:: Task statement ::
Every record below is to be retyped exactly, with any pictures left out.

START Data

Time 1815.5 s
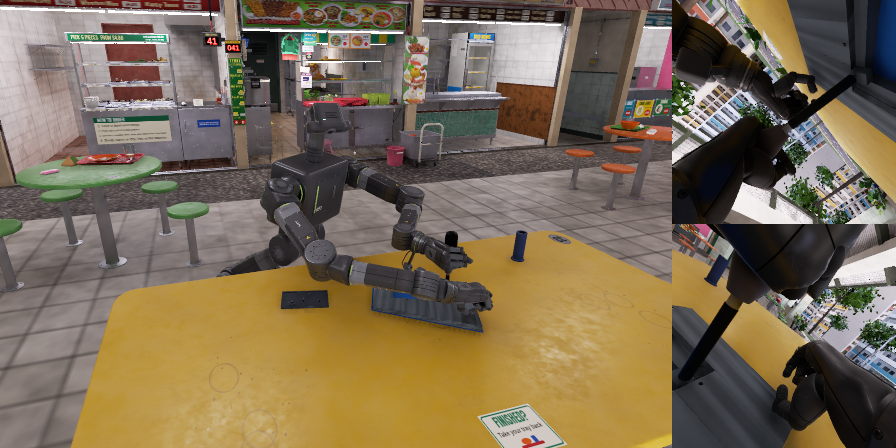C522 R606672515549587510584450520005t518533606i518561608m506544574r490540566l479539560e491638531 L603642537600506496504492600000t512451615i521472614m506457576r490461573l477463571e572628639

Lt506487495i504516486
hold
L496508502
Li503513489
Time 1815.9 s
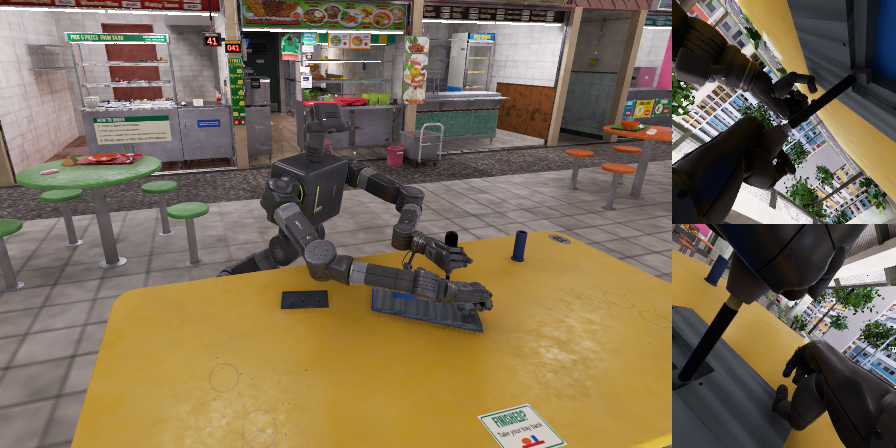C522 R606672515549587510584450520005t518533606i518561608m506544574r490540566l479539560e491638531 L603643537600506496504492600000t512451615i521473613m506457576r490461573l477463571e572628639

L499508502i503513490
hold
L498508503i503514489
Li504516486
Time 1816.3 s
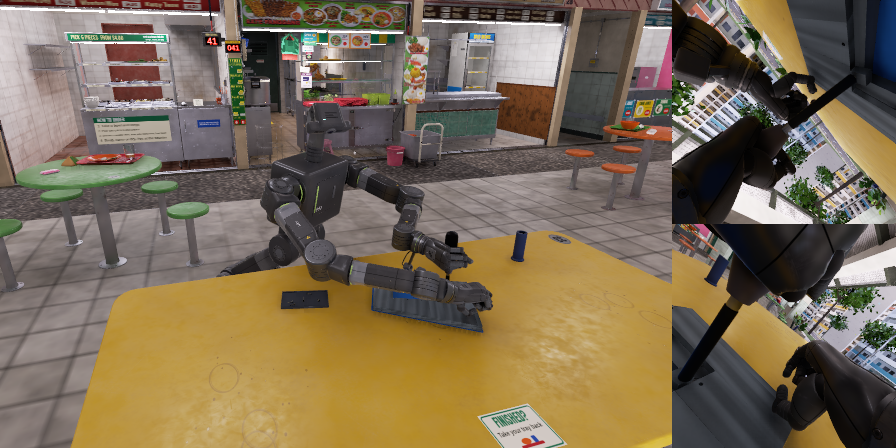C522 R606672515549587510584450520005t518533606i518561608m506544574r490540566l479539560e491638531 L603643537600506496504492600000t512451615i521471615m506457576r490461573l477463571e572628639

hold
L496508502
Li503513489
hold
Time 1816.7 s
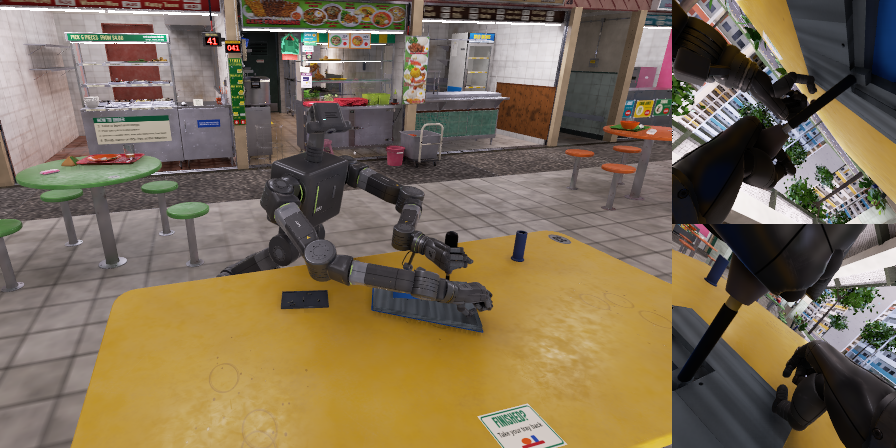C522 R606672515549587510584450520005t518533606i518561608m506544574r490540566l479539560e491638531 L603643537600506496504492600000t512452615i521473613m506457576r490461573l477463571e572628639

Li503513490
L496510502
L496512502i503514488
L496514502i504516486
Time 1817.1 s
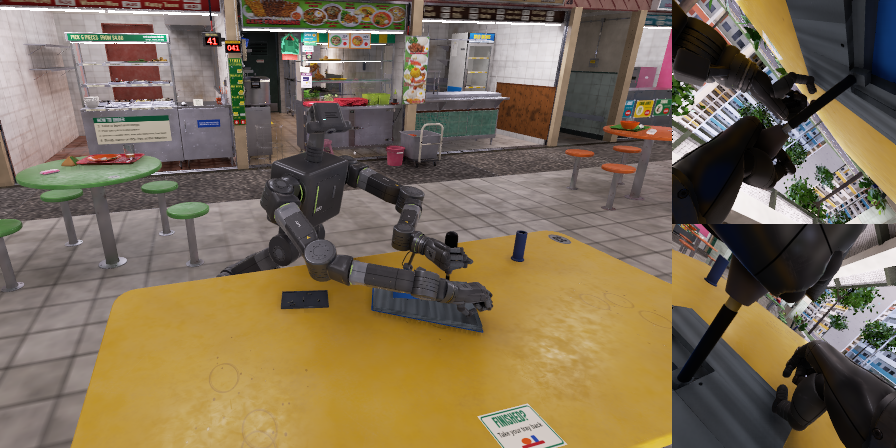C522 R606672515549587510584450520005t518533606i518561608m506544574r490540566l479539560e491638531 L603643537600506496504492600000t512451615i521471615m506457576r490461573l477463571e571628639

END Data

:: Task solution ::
Time 1815.5 s
C522 R606672515549587510584450520005t518533606i518561608m506544574r490540566l479539560e491638531 L603642537600506496504492600000t512451615i521472614m506457576r490461573l477463571e572628639

Lt506487495i504516486
hold
L496508502
Li503513489
Time 1815.9 s
C522 R606672515549587510584450520005t518533606i518561608m506544574r490540566l479539560e491638531 L603643537600506496504492600000t512451615i521473613m506457576r490461573l477463571e572628639

L499508502i503513490
hold
L498508503i503514489
Li504516486
Time 1816.3 s
C522 R606672515549587510584450520005t518533606i518561608m506544574r490540566l479539560e491638531 L603643537600506496504492600000t512451615i521471615m506457576r490461573l477463571e572628639

hold
L496508502
Li503513489
hold
Time 1816.7 s
C522 R606672515549587510584450520005t518533606i518561608m506544574r490540566l479539560e491638531 L603643537600506496504492600000t512452615i521473613m506457576r490461573l477463571e572628639

Li503513490
L496510502
L496512502i503514488
L496514502i504516486
Time 1817.1 s
C522 R606672515549587510584450520005t518533606i518561608m506544574r490540566l479539560e491638531 L603643537600506496504492600000t512451615i521471615m506457576r490461573l477463571e571628639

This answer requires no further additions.